Technique Selection Guide
| Technique | Token Cost | Accuracy | Use When |
|---|---|---|---|
| Zero-Shot | Low | Medium | Simple tasks |
| Few-Shot | Medium | High | Pattern matching |
| Chain-of-Thought | Med-High | High | Math, logic |
| Self-Criticism | High (2-3x) | Very High | Quality critical |
| Decomposition | Med-High (1.5-3x) | High | Complex problems |
| Ensembling | Very High (3-5x) | Very High | Accuracy critical |
| Thought Generation | Very High (3-10x) | High | Planning, strategy |
Strategy: Start simple → Add CoT if needed → Advanced for critical tasks.
Use Cases by Domain
Business: Emails, proposals, marketing copy, meeting summaries, strategy (thought generation)
Development: Code explanation, debugging (decomposition), test generation, documentation
Research: Paper summaries, theory comparison (ensembling), concept explanation (decomposition)
Education: Lesson plans, practice problems, explanations, feedback (self-criticism)

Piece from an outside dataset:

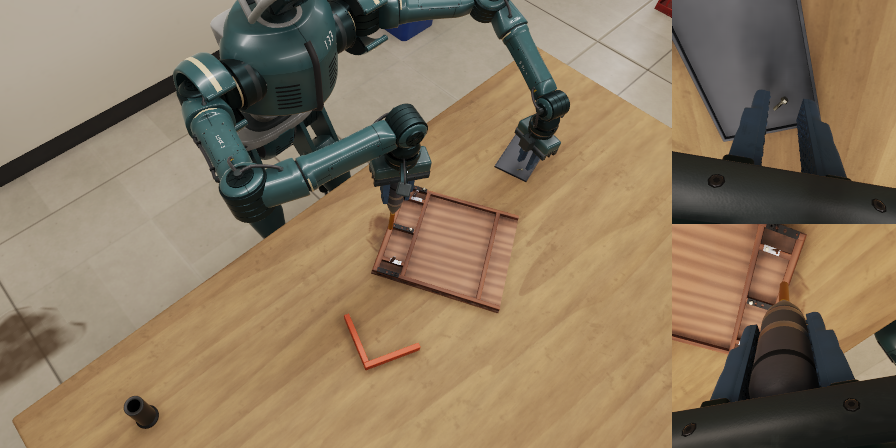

Personal: Trip planning (thought generation), correspondence, learning, brainstorming
Advanced Topics
Explore references directory for deep dives:
- •
few-shot-prompting.md- Pattern learning techniques - •
chain-of-thought.md- Reasoning and decomposition - •
advanced-techniques.md- Self-criticism, ensembling, thought generation, decomposition - •
prompt-templates.md- Reusable templates - •
model-specific-tips.md- Optimize for ChatGPT, Claude, Gemini - •
evaluation-testing.md- Measure and improve performance
Quick Reference
| Technique | Trigger | Example |
|---|---|---|
| Instruction | Direct | "Translate...", "List..." |
| Role | "You are..." | "You are an expert..." |
| Zero-Shot | Question | "What is...?" |
| Few-Shot | Examples | Input→Output, Input→Output, Input→? |
| CoT | "Step by step:" | "Let's solve step by step:" |
| Self-Criticism | "Generate, critique, revise" | Step 1/2/3 pattern |
| Decomposition | "Sub-problems" | Sub-problem 1, 2, 3... |
| Ensembling | "Multiple paths" | Path 1/2/3, select best |
| Thought Gen | "Multiple branches" | Branch A/B/C, evaluate |
Troubleshooting
Vague responses → Add constraints, use role prompting, provide examples
Hallucinations → Use CoT reasoning, self-criticism, ensembling for verification
Inconsistent format → Few-shot with examples, explicit structure specification
Refusals → Rephrase to clarify legitimate use, check safety filter triggers
Too long/short → Specify exact word/sentence count
Not optimal → Use thought generation (explore alternatives), decomposition (tackle complexity)
Too complex → Decompose into sub-problems, solve independently, combine
Combining Techniques
Powerful combinations:
- •Few-Shot + CoT: Examples with reasoning
- •Decomposition + Ensembling: Solve sub-problems multiple ways
- •Self-Criticism + Thought Generation: Critique each branch
- •All Advanced (critical tasks): Decompose → Thought Gen each sub-problem → Ensemble solutions → Self-Criticize final
Warning: Advanced combos can cost 20-50x tokens. Reserve for genuinely critical tasks.
Resources
Primary source: Learn Prompting (https://learnprompting.org)
Complete citations: See metadata.yaml
Deep dives: See references/ directory (6 detailed guides)
Performance Notes
- •Longer prompts = higher cost + time
- •CoT: ~2x tokens
- •Self-Criticism: ~2-3x tokens
- •Decomposition: ~1.5-3x tokens
- •Ensembling: ~3-5x tokens
- •Thought Generation: ~3-10x tokens
- •Advanced combos: ~20-50x tokens
Use advanced techniques strategically where quality justifies cost.